AWS Big Data Study Notes – AWS QuickSight, Athena, Glue, and ES
AWS QuickSight
This is the cheat sheet on AWS QuickSight, AWS Athena, AWS Glue and AWS Elasticsearch.
- Business analytics service for visualizations and perform ad hoc analysis
- Visuals: a graphical representation of data visualization
- Sheets: a set of visuals that are all based on the same data source and are all viewed together
- Stories: a set of one or more scenes (captured visuals) that you can play like a slideshow
- Discover AWS data sources and also works with your data sources
- Data sources: local/s3 file data, Salesforce data, Athena/RDS/Redshift/external database
- Preparing data: joining tables, using SQL query, selecting fields, using operators/functions/calculating on fields, adding filters, creating geographic hierarchies
- Robust in-memory engine – SPICE (Super-fast, Parallel, In-memory Calculation Engine) capacity:
Total logical row size in bytes = (Number of Numeric Fields * 8 bytes per field) + (Number of Date Fields * 8 bytes per field) + (Number of Text Fields * (8 bytes + UTF-8 encoded character length per field) )

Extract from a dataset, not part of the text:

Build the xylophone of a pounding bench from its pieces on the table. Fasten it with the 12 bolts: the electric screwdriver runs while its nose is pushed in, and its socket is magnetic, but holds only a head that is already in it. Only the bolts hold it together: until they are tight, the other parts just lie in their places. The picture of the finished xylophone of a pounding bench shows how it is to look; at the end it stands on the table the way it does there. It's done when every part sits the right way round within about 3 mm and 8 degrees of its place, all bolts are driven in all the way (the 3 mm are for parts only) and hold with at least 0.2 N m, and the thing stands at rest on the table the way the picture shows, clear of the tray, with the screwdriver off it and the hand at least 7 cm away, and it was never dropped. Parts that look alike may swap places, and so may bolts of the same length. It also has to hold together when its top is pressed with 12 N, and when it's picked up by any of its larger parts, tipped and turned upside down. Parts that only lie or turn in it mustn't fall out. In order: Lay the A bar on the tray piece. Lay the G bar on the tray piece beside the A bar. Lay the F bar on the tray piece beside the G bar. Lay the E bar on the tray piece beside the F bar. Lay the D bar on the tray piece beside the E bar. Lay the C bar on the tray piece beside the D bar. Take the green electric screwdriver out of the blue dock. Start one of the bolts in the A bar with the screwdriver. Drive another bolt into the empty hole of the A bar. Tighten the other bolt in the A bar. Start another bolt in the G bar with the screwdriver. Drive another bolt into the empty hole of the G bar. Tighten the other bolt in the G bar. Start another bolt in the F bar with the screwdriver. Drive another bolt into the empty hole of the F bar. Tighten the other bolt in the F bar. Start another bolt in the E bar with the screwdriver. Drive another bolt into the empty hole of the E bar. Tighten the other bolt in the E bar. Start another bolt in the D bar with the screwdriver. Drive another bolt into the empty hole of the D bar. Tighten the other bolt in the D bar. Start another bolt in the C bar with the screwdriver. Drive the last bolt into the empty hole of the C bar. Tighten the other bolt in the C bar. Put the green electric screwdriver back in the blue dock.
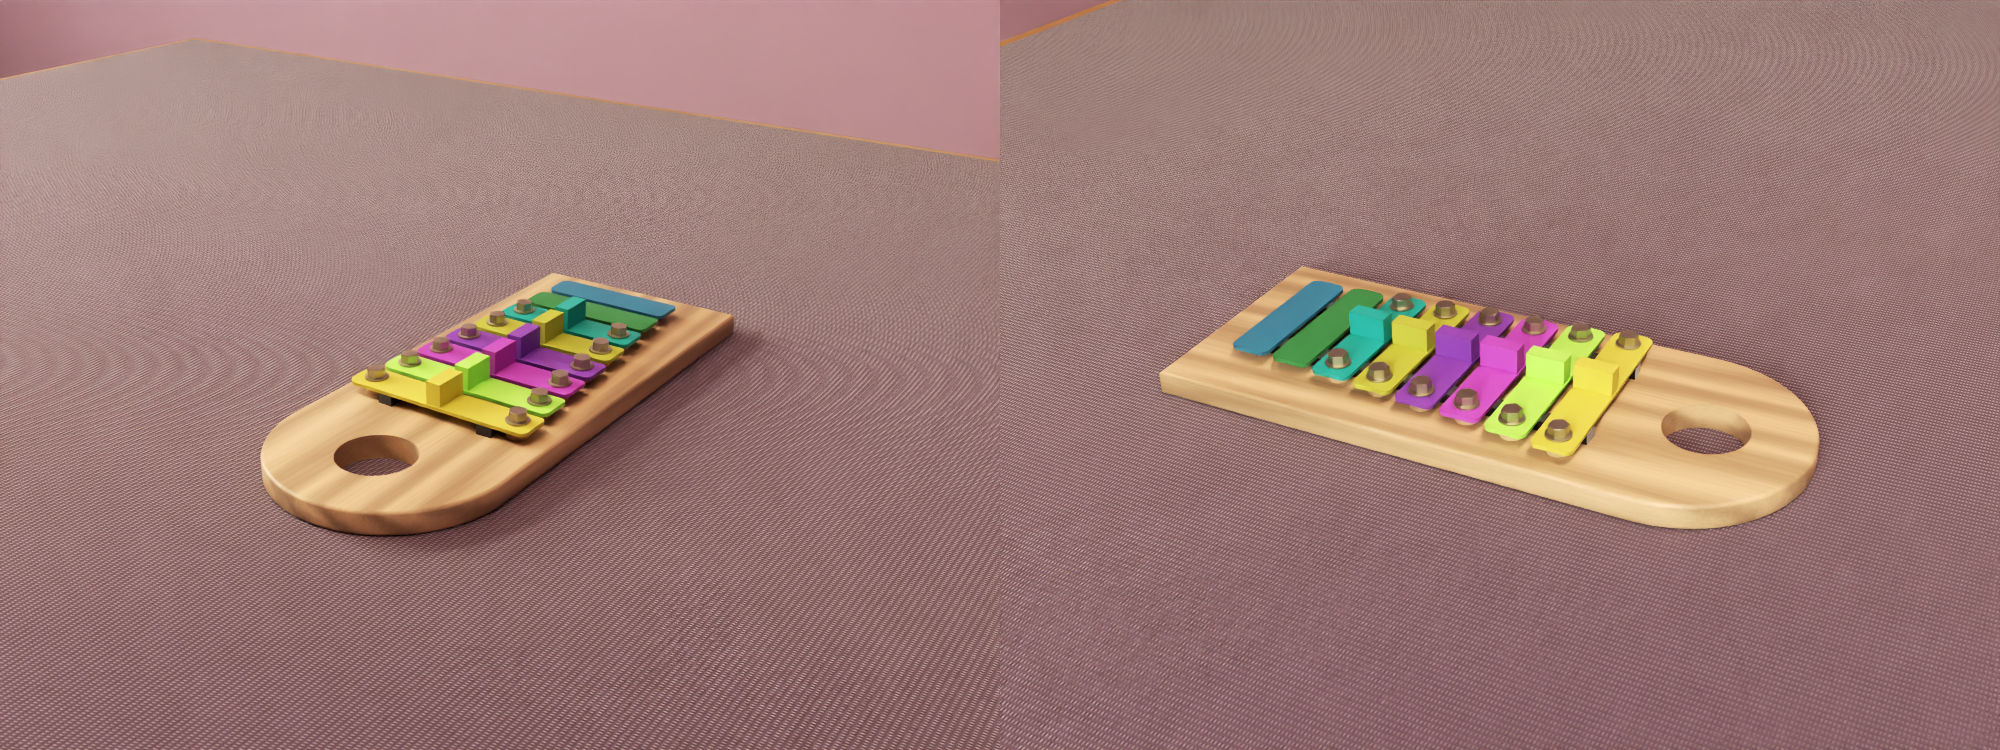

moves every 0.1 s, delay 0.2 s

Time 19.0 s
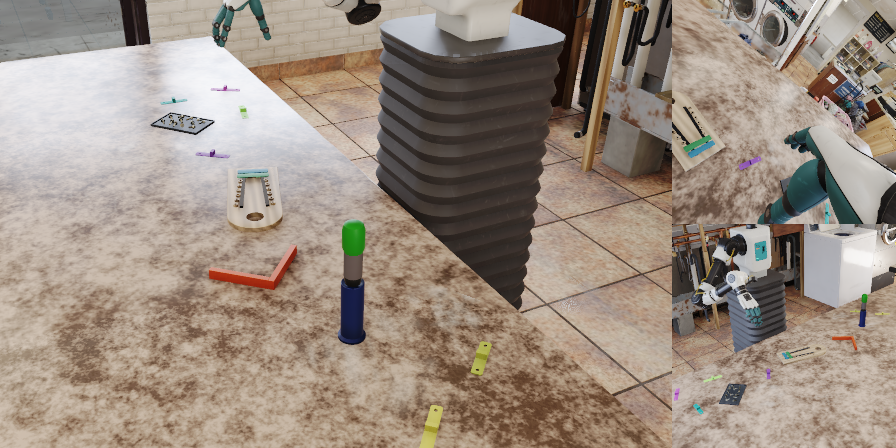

Total bytes of data = Number of rows * Total logical row size in bytes
GB of SPICE Capacity Needed = Total bytes of data / 1,073,741,824
- QuickSight can perform typical arithmetic and comparison functions; conditional functions such as if, then; and date, numeric, and string calculations.
- QuickSight is integrated with AWS CloudTrail. This service provides a record of actions taken by a user, role, or an AWS service in QuickSight
Visual Types
- Comparison and distribution
- Bar charts (horizontal or vertical) create single-measure(e.g. average delay time by flight number), multi-measure(e.g. sales total and profit total by automobile mode), or clustered bar charts (e.g. sales total by state, grouped by region).
- Stacked bar charts similar to a clustered bar chart with color blocks
- Combo chart is known as line and column charts
- KPI visualizes a comparison between a key-value and its target value. A KPI displays a value comparison, the two values being compared, and a progress bar
- Changes over time
- Line graphs: compare changes in measured values over a period of time
- Area line charts: differ from regular line charts in that each value is represented by a colored area of the chart instead of just a line
- Correlation
- Scatter plots: visualize two or three measures for a dimension
- Heat maps: the intersection of two dimensions with color-coding
- Aggregation
- Pie graphs: compare values for items in a dimension
- Tree Maps: visualizes one or two measures for a dimension
- Tabular
- Pivot tables: show measure values for the intersection of two dimensions
Security
- QuickSight supports multi-factor authentication (MFA)
- Private VPC (Virtual Private Cloud) Access for QuickSight uses an Elastic Network Interface (ENI) for secure
- If your VPC has been set up with public connectivity, you can add QuickSight’s IP address range to database instances’ security group rules to enable traffic flow into the VPC and database instance
- Restrict Access to a Data Set by Using Row-Level Security
- You can do this before or after you have shared the data set.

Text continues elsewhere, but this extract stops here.